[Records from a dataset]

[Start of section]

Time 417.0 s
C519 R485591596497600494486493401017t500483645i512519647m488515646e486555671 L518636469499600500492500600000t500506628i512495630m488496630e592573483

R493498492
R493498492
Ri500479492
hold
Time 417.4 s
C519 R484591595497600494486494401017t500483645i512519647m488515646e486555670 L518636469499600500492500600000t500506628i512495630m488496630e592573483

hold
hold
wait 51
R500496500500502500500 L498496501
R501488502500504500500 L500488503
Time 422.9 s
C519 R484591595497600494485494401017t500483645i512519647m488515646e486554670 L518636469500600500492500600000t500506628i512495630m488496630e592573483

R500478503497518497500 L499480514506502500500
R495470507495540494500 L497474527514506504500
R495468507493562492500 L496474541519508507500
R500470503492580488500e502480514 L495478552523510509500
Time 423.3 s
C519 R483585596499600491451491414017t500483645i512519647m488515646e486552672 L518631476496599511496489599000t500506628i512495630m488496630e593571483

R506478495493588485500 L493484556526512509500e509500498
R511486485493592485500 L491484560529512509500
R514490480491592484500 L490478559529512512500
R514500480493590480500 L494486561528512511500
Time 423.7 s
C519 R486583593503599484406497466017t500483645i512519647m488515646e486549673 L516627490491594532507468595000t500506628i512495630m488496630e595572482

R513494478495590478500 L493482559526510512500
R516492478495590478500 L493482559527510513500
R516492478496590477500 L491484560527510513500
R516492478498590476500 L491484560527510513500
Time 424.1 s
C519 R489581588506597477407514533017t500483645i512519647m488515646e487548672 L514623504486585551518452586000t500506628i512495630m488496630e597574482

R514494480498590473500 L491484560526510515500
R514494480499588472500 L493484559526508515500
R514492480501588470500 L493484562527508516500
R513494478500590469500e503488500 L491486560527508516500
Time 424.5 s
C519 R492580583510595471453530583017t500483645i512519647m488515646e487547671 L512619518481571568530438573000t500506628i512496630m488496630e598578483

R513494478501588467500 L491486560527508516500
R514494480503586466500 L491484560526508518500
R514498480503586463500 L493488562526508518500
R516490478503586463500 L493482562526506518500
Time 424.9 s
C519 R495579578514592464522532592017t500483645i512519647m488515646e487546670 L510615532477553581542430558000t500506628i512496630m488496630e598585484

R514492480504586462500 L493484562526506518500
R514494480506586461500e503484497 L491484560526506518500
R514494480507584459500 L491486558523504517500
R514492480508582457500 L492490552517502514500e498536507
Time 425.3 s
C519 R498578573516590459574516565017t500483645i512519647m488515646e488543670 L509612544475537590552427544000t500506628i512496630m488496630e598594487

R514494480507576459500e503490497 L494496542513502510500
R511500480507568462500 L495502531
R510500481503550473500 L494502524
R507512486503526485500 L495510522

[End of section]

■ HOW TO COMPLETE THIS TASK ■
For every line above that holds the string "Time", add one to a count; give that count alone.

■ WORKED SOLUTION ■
9